Borg Backup

(a fork of Attic)

 

"The holy grail of backup software"

 

 

Thomas Waldmann (12/2016)

Feature Set (1)

  • simple & fast
  • deduplication
  • compression
  • authenticated encryption

  • easy pruning of old backups

  • simple backend (k/v, fs, via ssh)

Feature Set (2)

  • FOSS (BSD license)

  • good docs

  • good platform / arch support

  • xattr / acl support

  • FUSE support ("mount a backup")

Code

  • 95% Python 3.4+, Cython
    (high-level code, glue code)
  • 5% C
    (performance critical stuff)
  • only ~12000 LOC total
  • few dependencies
  • unit tests, CI

Security

  • Signatures / Authentication
    no undetected corruption/tampering
     
  • Encryption / Confidentiality
    only you have access to your data
     
  • FOSS in Python
    review possible, no buffer overflows

Safety

  • Robustness
    (by append-only design, transactions)
     
  • Checkpoints
    every 5 minutes (between files)
     
  • msgpack with "limited" Unpacker
    (no memory DoS)

Crypto Keys

  • client-side meta+data encryption
     
  • separate keys for sep. concerns
     
  • passphrase pbkdf2 100k rounds
     
  • Keys:
    • none
    • repokey (replaces: passphrase-only)
    • passphrase protected keyfile

Crypto Cipher/MAC

  • AEAD, Encrypt-then-MAC
    • AES256-CTR + HMAC-SHA256
    • Counter / IV deterministic, never repeats
    • we're working on adding AES256-GCM, maybe
      also others (AES-OCB? chacha20-poly1305?)

       
  • uses OpenSSL

     
  • Intel/AMD: AES-NI, PCLMULQDQ

Compression

  • none
    • no compression, 1:1 pass through, no cpu usage
  • lz4
    • low compression, super fast
    • sometimes faster than w/o compression
  • zlib
    • medium compression, medium fast, level 0..9
  • lzma
    • high compression, slow, level 0..9
    • beware of higher levels of lzma: super slow and they do not compress better due to chunk size

Deduplication (1)

  • No problem with:
    • VM images (sparse file support)
    • (physical) disk images
    • renamed huge directories/trees
    • inner deduplication of data set
    • historical deduplication
    • deduplication between different machines

 

Deduplication (2)

  • Content defined chunking:
    • "buzhash" rolling hash
    • cut data when hash has specific bit pattern,
      yields chunks with 2^n bits target size
    • n + other chunker params configurable now
    • seeded, to avoid fingerprinting chunk lengths
       
  • Store chunks under id into store:
    • id = HASH(chunk)  [without encryption]
    • id = HMAC(mac_key, chunk)  [with encryption]

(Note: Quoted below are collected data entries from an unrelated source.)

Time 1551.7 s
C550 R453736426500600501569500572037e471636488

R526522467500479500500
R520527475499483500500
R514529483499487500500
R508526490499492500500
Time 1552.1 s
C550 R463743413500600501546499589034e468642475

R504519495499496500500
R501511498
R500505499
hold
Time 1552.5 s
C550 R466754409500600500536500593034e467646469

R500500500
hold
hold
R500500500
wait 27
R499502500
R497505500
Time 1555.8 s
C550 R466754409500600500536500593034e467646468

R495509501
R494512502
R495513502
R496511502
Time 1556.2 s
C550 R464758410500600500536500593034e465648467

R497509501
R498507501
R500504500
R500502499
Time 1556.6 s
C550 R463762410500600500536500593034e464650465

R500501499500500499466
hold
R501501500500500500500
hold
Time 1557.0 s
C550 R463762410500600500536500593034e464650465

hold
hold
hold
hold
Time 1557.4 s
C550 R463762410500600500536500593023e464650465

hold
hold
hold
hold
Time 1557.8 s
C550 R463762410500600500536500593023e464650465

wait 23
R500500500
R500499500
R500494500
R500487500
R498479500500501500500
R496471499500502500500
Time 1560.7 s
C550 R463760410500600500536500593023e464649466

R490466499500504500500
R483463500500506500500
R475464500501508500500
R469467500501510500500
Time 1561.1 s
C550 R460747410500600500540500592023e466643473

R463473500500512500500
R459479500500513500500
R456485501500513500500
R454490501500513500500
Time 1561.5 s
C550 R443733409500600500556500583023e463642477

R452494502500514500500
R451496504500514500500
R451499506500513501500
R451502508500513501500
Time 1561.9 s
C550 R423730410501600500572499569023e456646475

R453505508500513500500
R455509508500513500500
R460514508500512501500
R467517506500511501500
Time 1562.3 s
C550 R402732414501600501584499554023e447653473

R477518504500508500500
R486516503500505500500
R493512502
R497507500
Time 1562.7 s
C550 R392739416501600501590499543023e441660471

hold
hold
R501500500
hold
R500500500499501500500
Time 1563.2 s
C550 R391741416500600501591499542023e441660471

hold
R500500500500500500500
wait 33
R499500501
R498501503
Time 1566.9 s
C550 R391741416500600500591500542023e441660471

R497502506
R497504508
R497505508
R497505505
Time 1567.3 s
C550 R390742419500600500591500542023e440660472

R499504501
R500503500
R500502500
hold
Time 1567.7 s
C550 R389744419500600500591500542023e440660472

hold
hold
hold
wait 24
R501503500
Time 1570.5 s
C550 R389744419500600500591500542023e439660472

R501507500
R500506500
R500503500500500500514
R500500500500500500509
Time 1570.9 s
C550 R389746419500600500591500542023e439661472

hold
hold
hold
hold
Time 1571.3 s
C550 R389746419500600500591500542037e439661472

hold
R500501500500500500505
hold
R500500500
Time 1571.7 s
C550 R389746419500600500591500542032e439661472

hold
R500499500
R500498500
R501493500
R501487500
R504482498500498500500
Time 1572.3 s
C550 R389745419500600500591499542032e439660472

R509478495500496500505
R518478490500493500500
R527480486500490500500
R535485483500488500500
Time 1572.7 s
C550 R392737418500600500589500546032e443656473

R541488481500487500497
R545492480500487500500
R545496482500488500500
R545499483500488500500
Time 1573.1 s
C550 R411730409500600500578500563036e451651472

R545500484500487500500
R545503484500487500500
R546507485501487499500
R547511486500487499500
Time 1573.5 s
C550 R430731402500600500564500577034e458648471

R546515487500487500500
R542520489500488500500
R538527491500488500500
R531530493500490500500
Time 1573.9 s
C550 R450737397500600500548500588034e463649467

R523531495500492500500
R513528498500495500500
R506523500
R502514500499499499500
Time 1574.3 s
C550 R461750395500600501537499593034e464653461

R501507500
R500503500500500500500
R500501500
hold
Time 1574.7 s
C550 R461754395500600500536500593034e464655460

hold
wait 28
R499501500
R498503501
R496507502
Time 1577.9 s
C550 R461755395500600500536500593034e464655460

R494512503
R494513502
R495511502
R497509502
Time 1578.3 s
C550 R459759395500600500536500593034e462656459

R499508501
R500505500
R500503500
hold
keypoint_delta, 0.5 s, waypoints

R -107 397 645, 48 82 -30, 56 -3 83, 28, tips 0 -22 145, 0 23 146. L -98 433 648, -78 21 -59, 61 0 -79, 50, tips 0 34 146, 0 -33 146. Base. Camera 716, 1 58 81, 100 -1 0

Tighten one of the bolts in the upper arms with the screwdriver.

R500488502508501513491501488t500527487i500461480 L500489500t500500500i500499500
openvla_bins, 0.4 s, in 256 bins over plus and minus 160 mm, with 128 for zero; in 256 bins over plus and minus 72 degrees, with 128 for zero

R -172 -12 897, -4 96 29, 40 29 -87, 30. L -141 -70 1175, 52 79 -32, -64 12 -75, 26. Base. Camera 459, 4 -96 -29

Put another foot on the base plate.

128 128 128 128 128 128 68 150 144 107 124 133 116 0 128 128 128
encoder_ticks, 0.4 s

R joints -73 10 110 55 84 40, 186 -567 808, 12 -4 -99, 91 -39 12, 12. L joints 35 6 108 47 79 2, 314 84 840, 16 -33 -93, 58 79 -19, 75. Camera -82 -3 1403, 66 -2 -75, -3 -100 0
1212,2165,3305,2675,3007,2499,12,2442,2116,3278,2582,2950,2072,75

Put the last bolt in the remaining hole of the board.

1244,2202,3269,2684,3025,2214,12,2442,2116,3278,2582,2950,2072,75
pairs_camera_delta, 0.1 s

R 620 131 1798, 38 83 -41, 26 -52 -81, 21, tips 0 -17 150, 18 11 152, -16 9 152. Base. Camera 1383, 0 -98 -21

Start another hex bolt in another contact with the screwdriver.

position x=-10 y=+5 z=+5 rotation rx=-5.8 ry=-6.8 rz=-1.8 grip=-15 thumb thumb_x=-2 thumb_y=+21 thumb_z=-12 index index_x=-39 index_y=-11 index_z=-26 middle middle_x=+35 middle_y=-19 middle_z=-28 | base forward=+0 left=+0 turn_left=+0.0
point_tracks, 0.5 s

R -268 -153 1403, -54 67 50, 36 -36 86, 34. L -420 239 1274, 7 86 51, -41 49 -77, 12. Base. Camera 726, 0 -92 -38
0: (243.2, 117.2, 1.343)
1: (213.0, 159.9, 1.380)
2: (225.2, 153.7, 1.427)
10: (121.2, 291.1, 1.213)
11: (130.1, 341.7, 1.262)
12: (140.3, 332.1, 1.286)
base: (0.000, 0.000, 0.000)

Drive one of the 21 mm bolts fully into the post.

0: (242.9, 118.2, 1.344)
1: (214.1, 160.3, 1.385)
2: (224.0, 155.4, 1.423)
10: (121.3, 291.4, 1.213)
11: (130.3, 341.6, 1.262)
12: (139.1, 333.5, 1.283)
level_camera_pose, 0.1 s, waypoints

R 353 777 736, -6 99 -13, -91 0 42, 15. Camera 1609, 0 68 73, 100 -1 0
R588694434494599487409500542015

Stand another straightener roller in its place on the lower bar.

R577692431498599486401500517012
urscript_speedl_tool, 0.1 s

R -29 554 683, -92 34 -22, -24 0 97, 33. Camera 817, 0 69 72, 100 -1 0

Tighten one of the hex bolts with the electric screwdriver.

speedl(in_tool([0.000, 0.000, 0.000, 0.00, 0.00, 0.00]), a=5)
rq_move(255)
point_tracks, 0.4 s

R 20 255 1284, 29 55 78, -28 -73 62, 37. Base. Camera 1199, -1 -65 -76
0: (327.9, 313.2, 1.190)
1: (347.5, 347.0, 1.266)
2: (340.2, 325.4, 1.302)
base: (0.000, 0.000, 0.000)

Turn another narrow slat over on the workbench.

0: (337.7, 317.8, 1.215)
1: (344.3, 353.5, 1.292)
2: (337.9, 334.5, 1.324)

Fork from Attic (May 2015)

  • attic has a good codebase
  • attracted quite some devs
  • lots of pull requests and activity
     
  • but:
  • low / slow PR acceptance
  • 1 main developer with little time
  • rather wanted it as his little pet project
  • rather coding on his own than review code
  • "compatibility forever"

Borg - different goals

  • developed by "The Borg Collective"

  • more open development

  • new developers are welcome!

  • quicker development

  • redesign where needed

  • changes, new features

  • incompatible changes with good reason

  • thus: less "sta(b)le"

Borg, the year after forking

  • attic repo:    ~600 changesets

  • borg repo: ~3300 changesets
  • developers, developers, developers!
  • active community:
    on github, irc channel, mailing list
  • bug and scalability fixes, #5
  • features!  testing.  platforms. docs.

Borg 1.0 (now)

  • packaged for many Linux distributions

  • also in *BSD and Mac OS X dists

  • more or less works on Windows & Cygwin

  • Slashdot's "borgbackup 1.0 released" coverage helped quite a bit.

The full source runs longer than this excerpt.